23. An external gyroscope connectable to a navigator, the navigator being able to determine a position, a moving direction, and a moving speed based on a GPS signal, and having at least one first connector; the external gyroscope comprising:

a mini-gyroscope for generating angular displacement and acceleration data;

a second connector for correspondingly connecting to the first connector on the navigator; and

a control unit being electrically connected to the mini-gyroscope and the second connector, and being adapted to acquire and directly transmit the angular displacement and acceleration data to the navigator or alternatively, being adapted to acquire and calculate based on the angular displacement and acceleration data to generate a positioning signal for a next position and then transmit the positioning signal to the navigator.

24. The external gyroscope as claimed in claim 23, wherein the navigator is selected from the group consisting of a car navigator and a portable navigator.

25. The external gyroscope as claimed in claim 23, wherein the navigator is selected from the group consisting of a notebook computer, a hand computer, a smart phone, and a PDA with built-in navigation software.

26. The external gyroscope as claimed in claim 23, wherein the mini-gyroscope is provided with a G-sensor or a pressure altimeter to help in correcting any height error in the GPS signal.

27. The external gyroscope as claimed in claim 23, wherein the first connector and the second connector are of a connection interface selected from the group consisting of a USB interface, an RS-232 interface, a PS/2 interface, an IEEE 1394 interface, and a UART interface.

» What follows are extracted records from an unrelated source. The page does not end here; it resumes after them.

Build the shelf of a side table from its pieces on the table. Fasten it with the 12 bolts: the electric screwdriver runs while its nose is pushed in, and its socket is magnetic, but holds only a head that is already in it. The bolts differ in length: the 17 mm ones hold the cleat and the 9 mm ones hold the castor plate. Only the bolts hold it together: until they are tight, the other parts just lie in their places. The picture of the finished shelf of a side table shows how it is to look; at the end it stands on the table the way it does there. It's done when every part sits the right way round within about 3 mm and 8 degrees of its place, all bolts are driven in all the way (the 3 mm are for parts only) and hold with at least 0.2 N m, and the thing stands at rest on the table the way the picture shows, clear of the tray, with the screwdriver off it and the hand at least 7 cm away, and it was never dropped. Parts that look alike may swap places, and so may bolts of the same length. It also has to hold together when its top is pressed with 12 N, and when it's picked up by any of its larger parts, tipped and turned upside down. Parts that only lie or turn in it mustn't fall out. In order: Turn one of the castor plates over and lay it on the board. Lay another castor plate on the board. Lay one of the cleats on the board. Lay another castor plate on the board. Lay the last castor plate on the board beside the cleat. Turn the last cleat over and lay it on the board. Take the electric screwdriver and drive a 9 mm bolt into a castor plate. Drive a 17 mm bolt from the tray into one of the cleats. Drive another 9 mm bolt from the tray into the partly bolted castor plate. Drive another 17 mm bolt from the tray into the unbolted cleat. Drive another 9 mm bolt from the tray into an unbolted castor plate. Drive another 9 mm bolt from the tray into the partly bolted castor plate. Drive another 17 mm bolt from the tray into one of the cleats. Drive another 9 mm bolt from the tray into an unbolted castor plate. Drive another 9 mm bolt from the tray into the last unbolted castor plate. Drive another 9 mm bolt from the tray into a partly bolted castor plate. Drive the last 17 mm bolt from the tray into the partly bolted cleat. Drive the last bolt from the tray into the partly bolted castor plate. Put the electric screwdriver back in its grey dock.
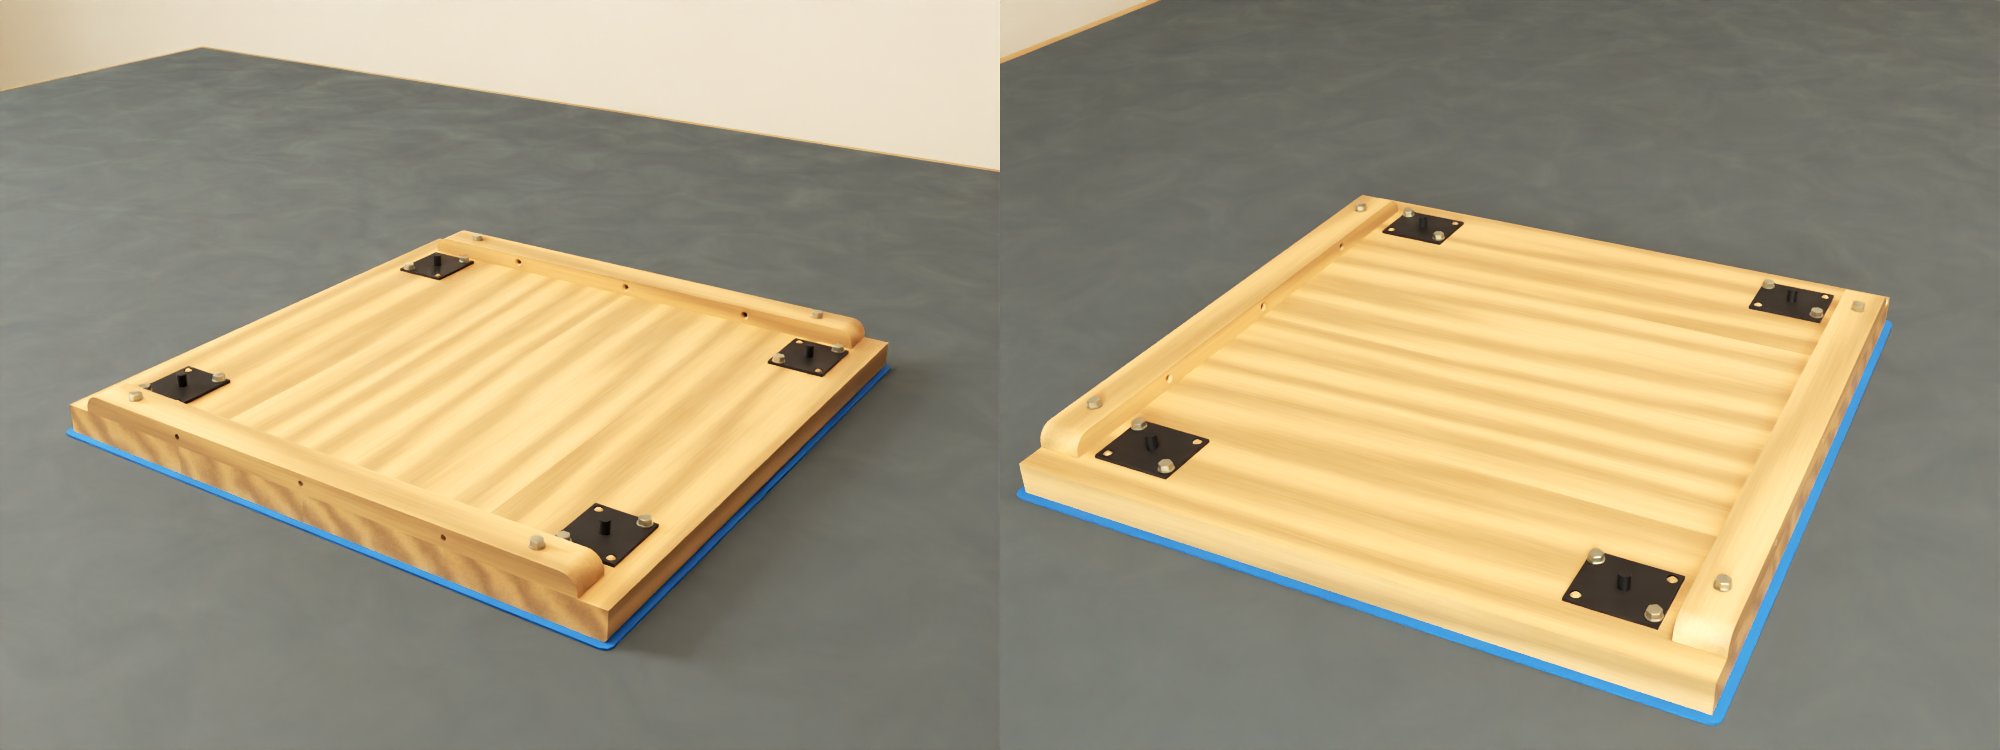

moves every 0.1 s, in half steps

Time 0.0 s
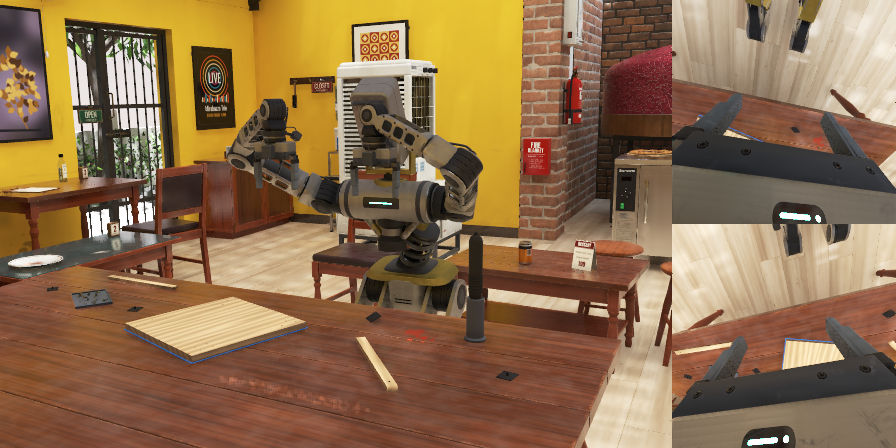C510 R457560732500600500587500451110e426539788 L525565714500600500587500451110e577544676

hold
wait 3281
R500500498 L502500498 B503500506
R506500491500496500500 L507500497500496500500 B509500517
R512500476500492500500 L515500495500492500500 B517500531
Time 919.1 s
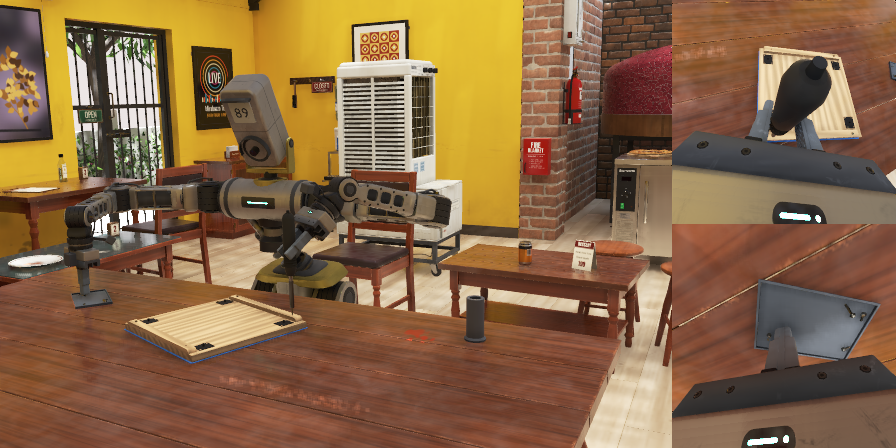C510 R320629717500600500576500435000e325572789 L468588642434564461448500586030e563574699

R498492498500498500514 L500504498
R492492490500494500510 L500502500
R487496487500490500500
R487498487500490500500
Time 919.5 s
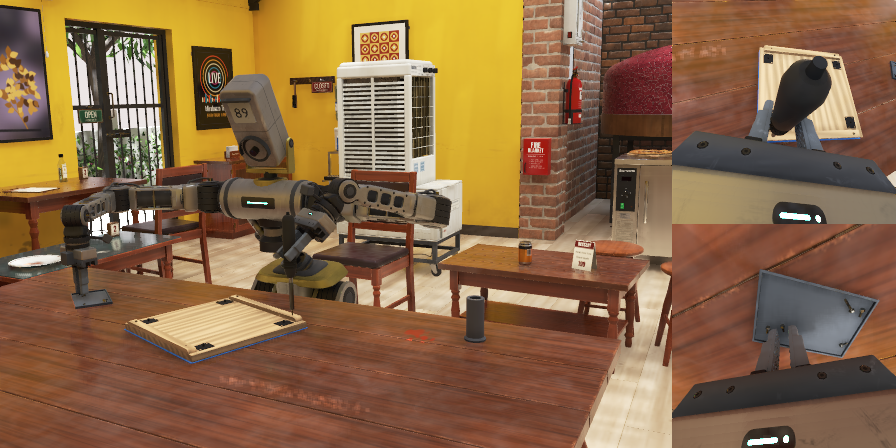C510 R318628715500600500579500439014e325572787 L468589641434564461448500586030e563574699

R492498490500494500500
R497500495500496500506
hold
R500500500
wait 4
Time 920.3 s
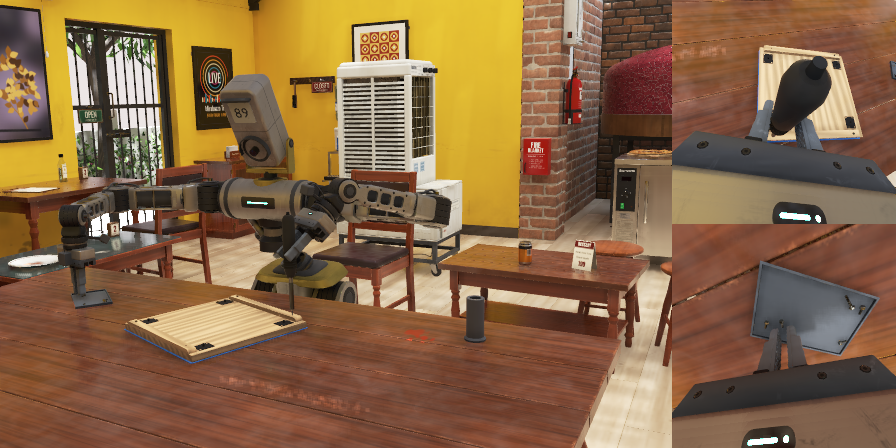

28. The external gyroscope as claimed in claim 27, wherein the first connector and the second connector are two mating female connector and male connector.

29. The external gyroscope as claimed in claim 27, wherein the first connector and the second connector are connected to each other via a connection cable.

30. The external gyroscope as claimed in claim 23, wherein the first connector and the second connector are of a connection interface selected from the group consisting of a memory card connection interface and a PCMCIA interface.

31. The external gyroscope as claimed in claim 23, wherein the first connector and the second connector are of a Bluetooth interface and are wirelessly connected to each other.

32. The external gyroscope as claimed in claim 23, further comprising a data converter electrically connected to and between the mini-gyroscope and the control unit for converting the angular displacement and acceleration data generated by the mini-gyroscope into transmission data corresponding to the connection interface of the first and the second connectors.

33. The external gyroscope as claimed in claim 23, further comprising a GPS receiver connector electrically connected to the control unit, the GPS receiver connector being connectable to an external GPS receiver for acquiring a GPS signal generated by the external GPS receiver.

34. The external gyroscope as claimed in claim 33, wherein the GPS receiver connector is of a connection interface selected from the group consisting of a USB interface, an RS-232 interface, a PS/2 interface, an IEEE 1394 interface, and a UART interface.

35. The external gyroscope as claimed in claim 33, wherein the GPS receiver connector is of a Bluetooth interface.

36. The external gyroscope as claimed in claim 23, further comprising a car speed line connector electrically connected to the control unit, the car speed line connector being connectable to a car speed line to acquire car moving speed data, and the car moving speed data being able to substitute for the acceleration data.